Тут Яртыгулак как крикнет:
— Это не тогда ли я забрался к тебе на живот, когда ты обмарал свои штаны?
— Вот видите, — сказал ишан, — он меня совсем замучил.
— Что же теперь делать? — спросил бай.
— Нужно собрать самых знающих мулл и молиться всем вместе, — отвечал ишан.
Бай тут же велел позвать четверых самых знающих мулл, которые жили в селении. А еще там был порхан, так бай и его велел позвать. В одной части юрты стали молиться четверо мулл во главе с ишаном, а в другой — порхан принялся прыгать, скакать, так что у него на губах выступила пена, и выкрикивать:
— Эй, сюда, мой баран, что живет в такой-то долине!.[62] Эй, сюда, мои пери, что живут в таком-то ущелье! Эй, сюда, мои джинны, что живут на такой-то вершине!
— Ну-ну, поглядим, каковы твои джинны, — сказал Яртыгулак и, спрятавшись между складками серпика, закрывавшего дымоход, улегся там.

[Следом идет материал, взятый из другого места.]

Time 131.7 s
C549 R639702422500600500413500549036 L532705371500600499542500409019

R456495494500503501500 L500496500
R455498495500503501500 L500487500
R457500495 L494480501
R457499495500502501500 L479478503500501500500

Яртыгулак очень устал и поэтому сразу уснул. Поспав некоторое время, он проснулся, прислушался и сказал себе: «Должно быть, в юрте полно джиннов. Поглядим, что это такое — джинны, пери и бараны порхана». Посмотрел Яртыгулак через дымоход вниз и увидел, что порхан в исступлении, изо рта идет пена, да так, что даже длинная борода порхана покрыта ею, крики усилились во сто крат, а сам порхан дергается и кидается из стороны в сторону так, что кажется, будто большая юрта превратилась в тесный ящик. Муллы в поте лица все еще молятся во все горло, а люди сидят и дремлют, и, кроме них, в юрте не видно ни джиннов, ни пери, ни баранов.